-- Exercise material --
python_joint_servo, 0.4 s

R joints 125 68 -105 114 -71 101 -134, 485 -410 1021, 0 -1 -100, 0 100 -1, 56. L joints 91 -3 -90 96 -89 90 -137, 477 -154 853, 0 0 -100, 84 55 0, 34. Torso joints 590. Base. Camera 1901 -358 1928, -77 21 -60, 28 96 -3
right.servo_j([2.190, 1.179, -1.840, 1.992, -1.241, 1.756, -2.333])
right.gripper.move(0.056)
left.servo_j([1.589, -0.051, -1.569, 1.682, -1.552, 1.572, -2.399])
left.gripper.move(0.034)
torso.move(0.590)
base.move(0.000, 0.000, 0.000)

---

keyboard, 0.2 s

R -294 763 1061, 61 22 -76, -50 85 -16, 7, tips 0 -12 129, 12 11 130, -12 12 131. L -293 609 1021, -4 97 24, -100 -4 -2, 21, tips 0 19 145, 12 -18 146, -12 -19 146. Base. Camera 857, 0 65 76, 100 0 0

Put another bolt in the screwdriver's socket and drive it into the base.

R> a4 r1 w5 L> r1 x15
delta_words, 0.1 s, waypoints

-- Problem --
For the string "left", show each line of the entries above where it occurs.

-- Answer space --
left.servo_j([1.589, -0.051, -1.569, 1.682, -1.552, 1.572, -2.399])
left.gripper.move(0.034)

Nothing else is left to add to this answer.